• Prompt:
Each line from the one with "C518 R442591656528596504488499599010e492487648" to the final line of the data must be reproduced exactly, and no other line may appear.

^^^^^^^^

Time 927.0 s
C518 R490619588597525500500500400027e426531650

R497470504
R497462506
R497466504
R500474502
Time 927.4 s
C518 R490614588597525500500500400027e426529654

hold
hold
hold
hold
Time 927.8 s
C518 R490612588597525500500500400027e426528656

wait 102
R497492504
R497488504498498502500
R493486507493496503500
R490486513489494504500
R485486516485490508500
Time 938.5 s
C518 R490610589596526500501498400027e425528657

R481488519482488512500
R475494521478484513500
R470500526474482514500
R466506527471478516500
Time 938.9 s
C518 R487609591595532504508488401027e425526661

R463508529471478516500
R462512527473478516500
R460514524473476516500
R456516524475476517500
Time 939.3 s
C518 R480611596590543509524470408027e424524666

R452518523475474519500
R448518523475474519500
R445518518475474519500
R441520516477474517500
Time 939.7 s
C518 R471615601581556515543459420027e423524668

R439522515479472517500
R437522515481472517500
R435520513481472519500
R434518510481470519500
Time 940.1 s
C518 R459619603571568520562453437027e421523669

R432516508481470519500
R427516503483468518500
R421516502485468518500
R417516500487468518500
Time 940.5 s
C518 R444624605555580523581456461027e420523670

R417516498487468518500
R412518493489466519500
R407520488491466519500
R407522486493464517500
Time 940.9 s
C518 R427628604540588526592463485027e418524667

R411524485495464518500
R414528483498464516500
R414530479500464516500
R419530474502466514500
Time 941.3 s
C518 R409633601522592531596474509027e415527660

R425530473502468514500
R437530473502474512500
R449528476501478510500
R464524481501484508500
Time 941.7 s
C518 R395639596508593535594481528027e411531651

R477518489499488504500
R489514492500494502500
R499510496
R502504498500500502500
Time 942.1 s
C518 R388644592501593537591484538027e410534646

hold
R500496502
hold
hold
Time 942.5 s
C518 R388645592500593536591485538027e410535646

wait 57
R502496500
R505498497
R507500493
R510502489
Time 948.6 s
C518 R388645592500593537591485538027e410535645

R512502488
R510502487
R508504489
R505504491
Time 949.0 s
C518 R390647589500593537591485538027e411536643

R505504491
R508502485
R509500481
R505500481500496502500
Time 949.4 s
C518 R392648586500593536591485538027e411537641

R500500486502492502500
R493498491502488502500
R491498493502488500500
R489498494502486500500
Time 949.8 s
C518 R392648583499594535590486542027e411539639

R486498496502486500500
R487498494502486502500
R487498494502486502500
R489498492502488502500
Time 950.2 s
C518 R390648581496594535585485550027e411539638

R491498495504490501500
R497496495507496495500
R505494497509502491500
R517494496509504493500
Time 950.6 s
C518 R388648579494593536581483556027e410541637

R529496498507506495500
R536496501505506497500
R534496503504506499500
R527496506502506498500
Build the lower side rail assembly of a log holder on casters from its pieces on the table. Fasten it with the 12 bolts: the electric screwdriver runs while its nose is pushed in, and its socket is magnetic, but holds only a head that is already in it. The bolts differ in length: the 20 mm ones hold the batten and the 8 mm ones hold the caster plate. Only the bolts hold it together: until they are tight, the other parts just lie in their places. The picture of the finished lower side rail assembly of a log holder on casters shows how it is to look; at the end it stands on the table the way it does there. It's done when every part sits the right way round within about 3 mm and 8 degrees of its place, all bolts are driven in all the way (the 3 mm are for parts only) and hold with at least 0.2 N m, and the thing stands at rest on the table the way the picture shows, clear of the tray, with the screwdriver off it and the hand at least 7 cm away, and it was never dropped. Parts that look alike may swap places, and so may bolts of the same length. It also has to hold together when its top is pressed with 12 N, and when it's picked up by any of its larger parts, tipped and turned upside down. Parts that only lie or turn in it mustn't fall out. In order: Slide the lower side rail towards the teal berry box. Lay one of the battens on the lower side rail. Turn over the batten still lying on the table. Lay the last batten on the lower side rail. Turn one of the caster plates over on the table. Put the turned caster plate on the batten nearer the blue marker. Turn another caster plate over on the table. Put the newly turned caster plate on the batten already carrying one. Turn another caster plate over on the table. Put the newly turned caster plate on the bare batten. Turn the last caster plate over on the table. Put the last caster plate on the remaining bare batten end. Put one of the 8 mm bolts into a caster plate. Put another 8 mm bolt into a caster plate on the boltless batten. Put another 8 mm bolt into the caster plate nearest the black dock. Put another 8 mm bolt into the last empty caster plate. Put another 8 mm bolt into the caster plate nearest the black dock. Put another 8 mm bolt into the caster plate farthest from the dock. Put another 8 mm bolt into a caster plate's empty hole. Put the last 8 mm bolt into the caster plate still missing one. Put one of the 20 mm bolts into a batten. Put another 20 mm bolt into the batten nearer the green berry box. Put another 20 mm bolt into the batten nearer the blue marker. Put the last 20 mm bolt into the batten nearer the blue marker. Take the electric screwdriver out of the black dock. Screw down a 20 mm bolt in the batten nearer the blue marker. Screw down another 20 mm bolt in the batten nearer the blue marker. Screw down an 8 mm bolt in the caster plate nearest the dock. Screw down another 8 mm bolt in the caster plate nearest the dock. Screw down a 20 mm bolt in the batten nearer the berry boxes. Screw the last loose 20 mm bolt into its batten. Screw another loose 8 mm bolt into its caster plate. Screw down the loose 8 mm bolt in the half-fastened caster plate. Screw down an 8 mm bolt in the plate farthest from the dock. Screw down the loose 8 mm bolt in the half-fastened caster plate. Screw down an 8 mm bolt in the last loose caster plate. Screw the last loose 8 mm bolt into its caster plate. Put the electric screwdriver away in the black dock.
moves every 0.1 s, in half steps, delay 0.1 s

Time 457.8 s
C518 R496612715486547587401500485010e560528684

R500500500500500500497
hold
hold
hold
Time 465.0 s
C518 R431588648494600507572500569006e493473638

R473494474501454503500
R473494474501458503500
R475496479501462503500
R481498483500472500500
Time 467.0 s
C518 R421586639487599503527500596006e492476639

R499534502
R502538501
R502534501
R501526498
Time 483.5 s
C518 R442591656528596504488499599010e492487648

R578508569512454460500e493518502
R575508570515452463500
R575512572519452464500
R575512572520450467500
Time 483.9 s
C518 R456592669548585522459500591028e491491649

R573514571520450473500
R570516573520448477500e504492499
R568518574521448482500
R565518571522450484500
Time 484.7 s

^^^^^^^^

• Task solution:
C518 R442591656528596504488499599010e492487648

R578508569512454460500e493518502
R575508570515452463500
R575512572519452464500
R575512572520450467500
Time 483.9 s
C518 R456592669548585522459500591028e491491649

R573514571520450473500
R570516573520448477500e504492499
R568518574521448482500
R565518571522450484500
Time 484.7 s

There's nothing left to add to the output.